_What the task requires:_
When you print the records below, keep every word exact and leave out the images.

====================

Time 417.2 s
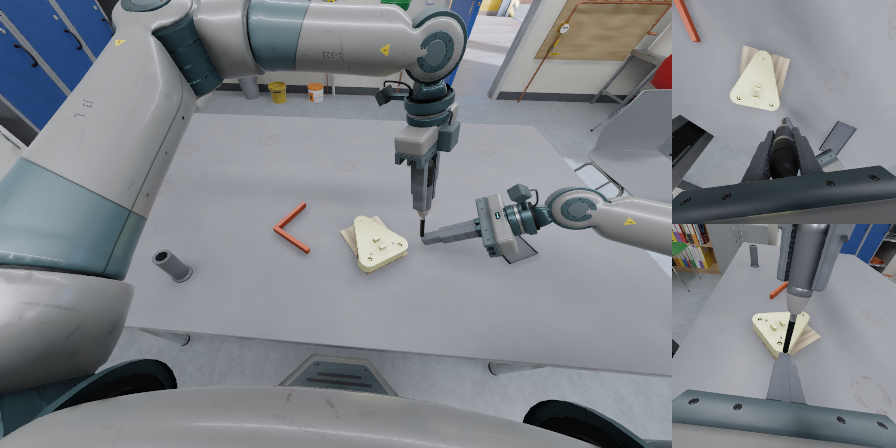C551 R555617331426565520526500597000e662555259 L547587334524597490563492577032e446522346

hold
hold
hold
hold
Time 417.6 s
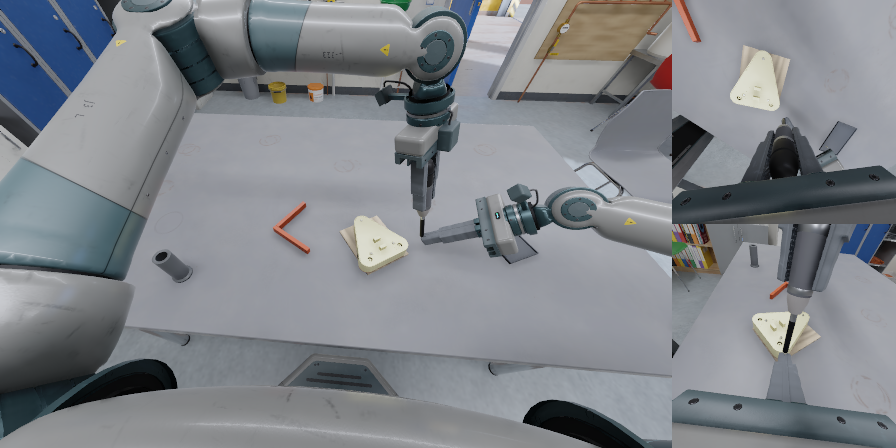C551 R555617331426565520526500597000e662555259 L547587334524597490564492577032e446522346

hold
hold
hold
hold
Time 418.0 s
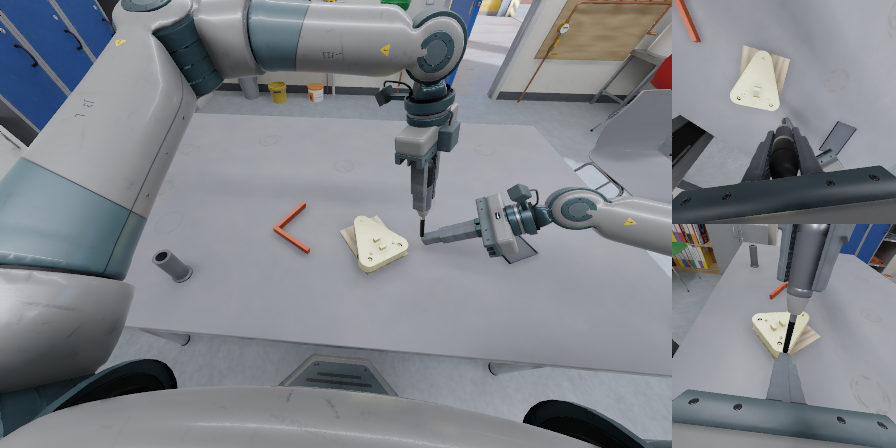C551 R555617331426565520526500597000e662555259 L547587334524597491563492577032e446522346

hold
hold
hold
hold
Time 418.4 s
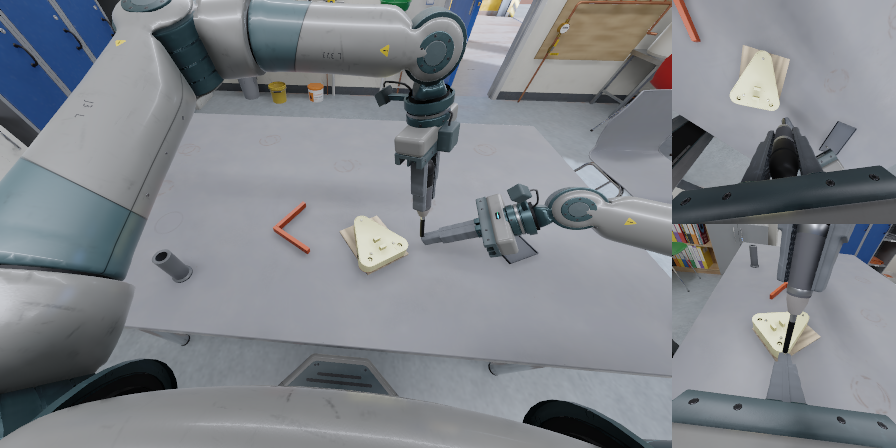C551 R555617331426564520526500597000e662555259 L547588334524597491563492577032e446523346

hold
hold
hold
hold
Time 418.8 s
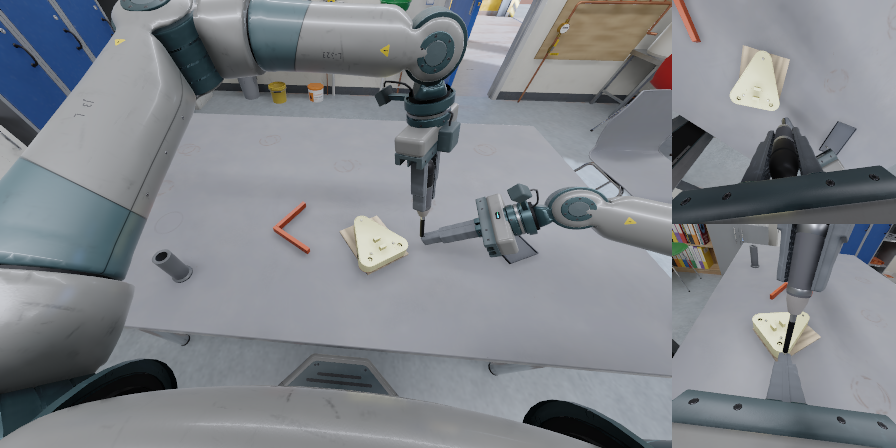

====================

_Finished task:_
Time 417.2 s
C551 R555617331426565520526500597000e662555259 L547587334524597490563492577032e446522346

hold
hold
hold
hold
Time 417.6 s
C551 R555617331426565520526500597000e662555259 L547587334524597490564492577032e446522346

hold
hold
hold
hold
Time 418.0 s
C551 R555617331426565520526500597000e662555259 L547587334524597491563492577032e446522346

hold
hold
hold
hold
Time 418.4 s
C551 R555617331426564520526500597000e662555259 L547588334524597491563492577032e446523346

hold
hold
hold
hold
Time 418.8 s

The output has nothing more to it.